A REIT, generally, is a company that owns – and
typically operates – income-producing real estate or
real estate-related assets. The income-producing real
estate assets owned by a REIT may include office
buildings, shopping malls, apartments, hotels, resorts,
self-storage facilities, warehouses, and mortgages or
loans. Most REITs specialize in a single type of real
estate – for example, apartment communities. There
are retail REITs, office REITs, residential REITs,
healthcare REITs, and industrial REITs, to name a
few. What distinguishes REITs from other real estate
companies is that a REIT must acquire and develop its
real estate properties primarily to operate them as part
of its own investment portfolio, as opposed to reselling
those properties after they have been developed.
How to Qualify as a REIT?
To qualify as a REIT, a company must have the bulk
of its assets and income connected to real estate
investment and must distribute at least 90 percent
of its taxable income to shareholders annually in the
form of dividends. A company that qualifies as a
REIT is allowed to deduct from its corporate taxable
income all of the dividends that it pays out to its
shareholders. Because of this special tax treatment,
most REITs pay out at least 100 percent of their
taxable income to their shareholders and, therefore,
owe no corporate tax.
In addition to paying out at least 90 percent of its
taxable income annually in the form of shareholder
dividends, a REIT must:
• Be an entity that would be taxable as a
corporation but for its REIT status;
• Be managed by a board of directors or trustees;
• Have shares that are fully transferable;
• Have a minimum of 100 shareholders after its
first year as a REIT;
• Have no more than 50 percent of its shares
held by five or fewer individuals during the
last half of the taxable year;

Invest at least 75 percent of its total assets in
real estate assets and cash;
• Derive at least 75 percent of its gross income
from real estate related sources, including rents
from real property and interest on mortgages
financing real property;
Investor Assistance (800) 732-0330
www.investor.gov
1
• Derive at least 95 percent of its gross income
from such real estate sources and dividends or
interest from any source; and
• Have no more than 25 percent of its assets
consist of non-qualifying securities or stock in
taxable REIT subsidiaries.
Three Categories of REITs: Equity,
Mortgage, and Hybrid
REITs generally fall into three categories: equity
REITs, mortgage REITs, and hybrid REITs. Most
REITs are equity REITs. Equity REITs typically
own and operate income-producing real estate.

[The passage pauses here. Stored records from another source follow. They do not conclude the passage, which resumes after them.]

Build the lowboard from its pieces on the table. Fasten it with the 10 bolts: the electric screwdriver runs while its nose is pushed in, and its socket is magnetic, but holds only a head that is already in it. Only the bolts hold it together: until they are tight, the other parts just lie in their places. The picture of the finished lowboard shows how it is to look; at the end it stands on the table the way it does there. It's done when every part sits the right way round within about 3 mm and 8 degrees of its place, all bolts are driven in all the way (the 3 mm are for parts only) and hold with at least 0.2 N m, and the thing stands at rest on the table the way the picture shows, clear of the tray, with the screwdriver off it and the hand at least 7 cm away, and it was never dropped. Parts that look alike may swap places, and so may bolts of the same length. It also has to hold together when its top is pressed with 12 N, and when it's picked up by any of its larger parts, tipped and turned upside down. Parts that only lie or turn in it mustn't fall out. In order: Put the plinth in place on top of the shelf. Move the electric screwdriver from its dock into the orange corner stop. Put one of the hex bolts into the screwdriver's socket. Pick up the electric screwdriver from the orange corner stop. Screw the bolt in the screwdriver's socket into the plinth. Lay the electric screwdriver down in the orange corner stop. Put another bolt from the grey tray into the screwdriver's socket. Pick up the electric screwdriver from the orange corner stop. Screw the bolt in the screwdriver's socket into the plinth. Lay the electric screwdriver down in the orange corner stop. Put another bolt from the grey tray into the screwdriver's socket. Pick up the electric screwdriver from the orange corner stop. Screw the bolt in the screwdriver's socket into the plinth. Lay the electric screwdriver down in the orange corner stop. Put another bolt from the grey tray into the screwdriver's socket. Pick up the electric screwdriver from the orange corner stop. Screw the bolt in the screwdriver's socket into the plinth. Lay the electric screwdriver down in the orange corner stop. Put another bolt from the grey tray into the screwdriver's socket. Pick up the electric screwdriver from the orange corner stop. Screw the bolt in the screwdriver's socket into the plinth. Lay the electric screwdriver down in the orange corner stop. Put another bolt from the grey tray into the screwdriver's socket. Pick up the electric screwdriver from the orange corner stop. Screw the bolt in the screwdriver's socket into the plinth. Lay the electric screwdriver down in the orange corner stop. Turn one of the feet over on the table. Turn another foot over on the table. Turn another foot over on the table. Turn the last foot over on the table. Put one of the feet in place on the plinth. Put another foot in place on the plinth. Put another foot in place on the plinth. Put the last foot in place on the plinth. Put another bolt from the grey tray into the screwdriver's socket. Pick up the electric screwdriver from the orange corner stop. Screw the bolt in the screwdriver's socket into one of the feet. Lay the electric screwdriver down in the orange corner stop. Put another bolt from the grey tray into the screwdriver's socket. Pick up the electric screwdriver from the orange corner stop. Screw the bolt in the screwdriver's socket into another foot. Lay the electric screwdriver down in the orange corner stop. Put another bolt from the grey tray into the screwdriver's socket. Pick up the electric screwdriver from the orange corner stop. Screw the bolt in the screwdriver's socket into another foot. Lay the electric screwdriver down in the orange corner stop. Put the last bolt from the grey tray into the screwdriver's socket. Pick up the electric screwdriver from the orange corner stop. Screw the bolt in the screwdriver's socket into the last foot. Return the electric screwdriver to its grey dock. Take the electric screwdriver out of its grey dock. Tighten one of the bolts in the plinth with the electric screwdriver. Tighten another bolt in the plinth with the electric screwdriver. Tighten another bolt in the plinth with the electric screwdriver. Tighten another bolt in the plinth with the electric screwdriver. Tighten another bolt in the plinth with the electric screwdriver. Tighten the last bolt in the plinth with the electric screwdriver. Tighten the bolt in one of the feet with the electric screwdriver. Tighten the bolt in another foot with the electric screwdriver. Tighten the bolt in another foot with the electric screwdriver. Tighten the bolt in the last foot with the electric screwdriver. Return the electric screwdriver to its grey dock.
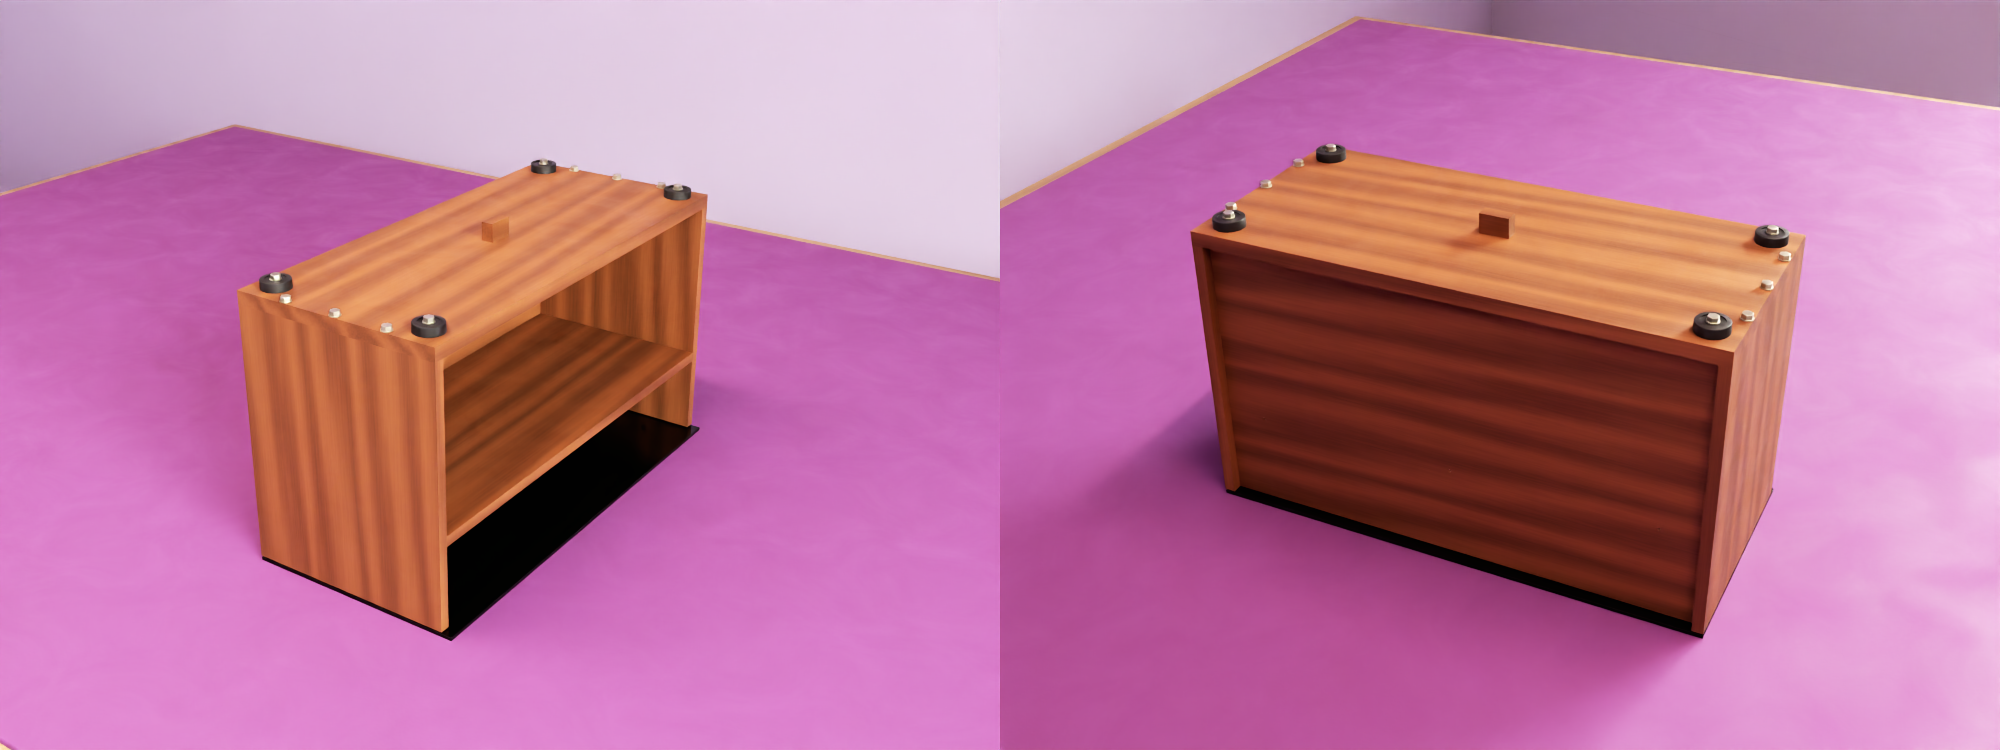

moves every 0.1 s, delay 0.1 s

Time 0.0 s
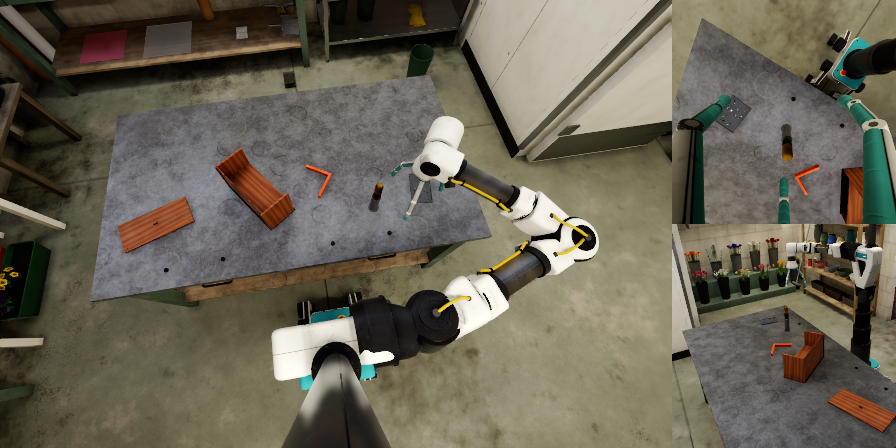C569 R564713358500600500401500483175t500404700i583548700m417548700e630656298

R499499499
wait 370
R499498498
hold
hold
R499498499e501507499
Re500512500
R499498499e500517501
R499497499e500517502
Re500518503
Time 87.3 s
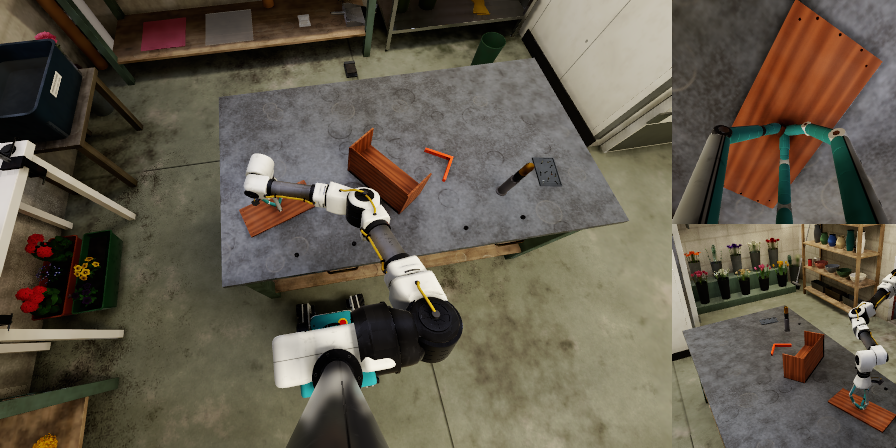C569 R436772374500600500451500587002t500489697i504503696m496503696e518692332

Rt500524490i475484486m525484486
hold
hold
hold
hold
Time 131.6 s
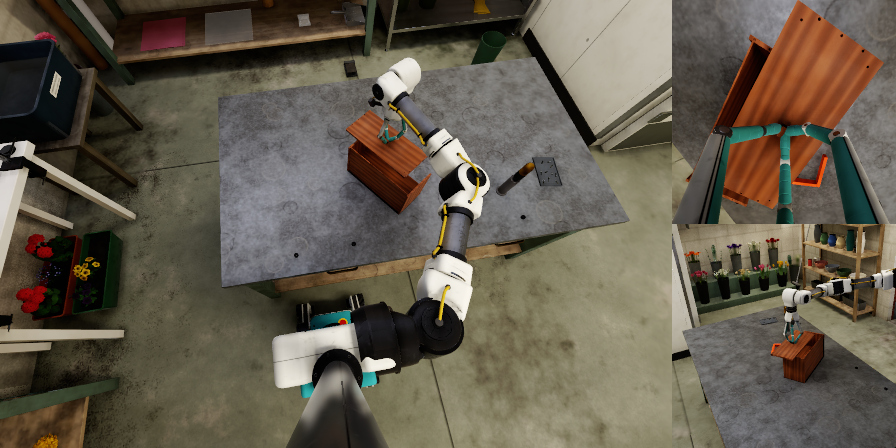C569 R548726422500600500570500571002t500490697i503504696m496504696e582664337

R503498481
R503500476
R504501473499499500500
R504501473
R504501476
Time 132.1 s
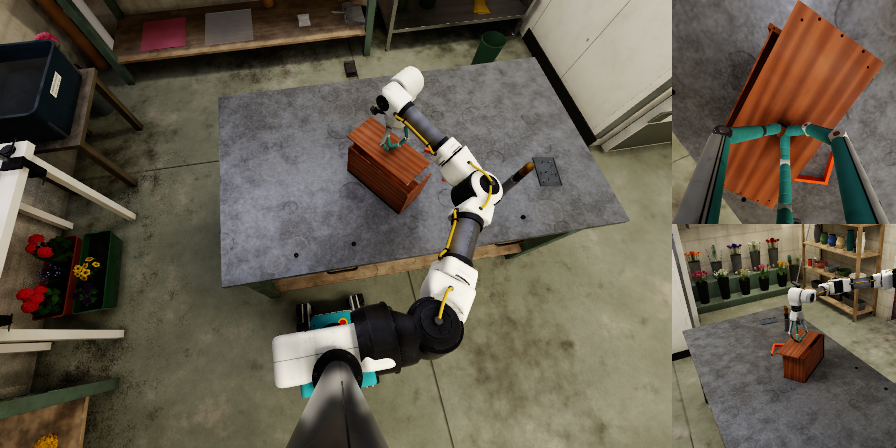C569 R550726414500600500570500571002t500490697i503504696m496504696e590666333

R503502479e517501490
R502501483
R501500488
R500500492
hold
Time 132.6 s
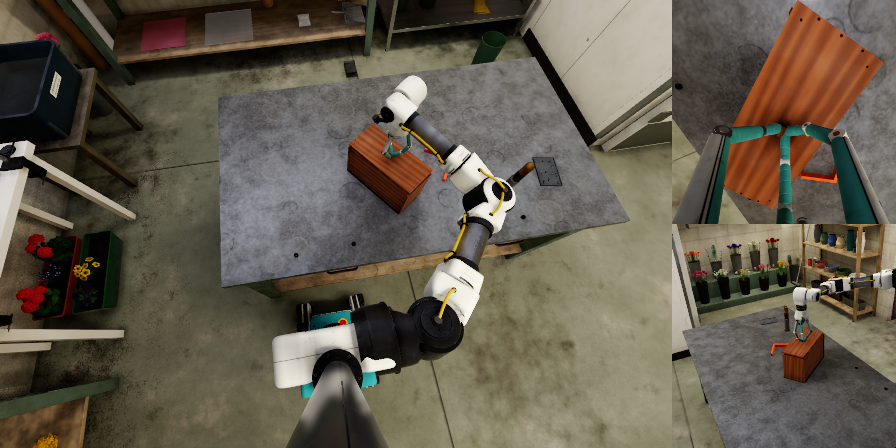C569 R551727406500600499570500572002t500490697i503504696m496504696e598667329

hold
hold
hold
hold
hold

Mortgage REITs, on the other hand, provide money
to real estate owners and operators either directly
in the form of mortgages or other types of real
estate loans, or indirectly through the acquisition of
mortgage-backed securities. Mortgage REITs tend to
be more leveraged (that is, they use a lot of borrowed
capital) than equity REITs. In addition, many
mortgage REITs manage their interest rate and credit
risks through the use of derivatives and other hedging
techniques. You should understand the risks of these
strategies before deciding to invest in these types of
REITs. Hybrid REITs generally are companies that
use the investment strategies of both equity REITs
and mortgage REITs.
Because they often invest in debt securities secured
by residential and commercial mortgages, mortgage
REITs can be similar to certain investment companies
that are focused on real estate. Generally, companies
that invest a majority of their assets in real estate are
exempted from the rules that govern investment
companies, such as mutual funds. The SEC has
initiated a review to determine whether certain
mortgage REITs should continue to be exempt from
investment company regulation. Those rules generally
limit the amount of leverage that a fund can use and
regulate the fees that can be charged to investors.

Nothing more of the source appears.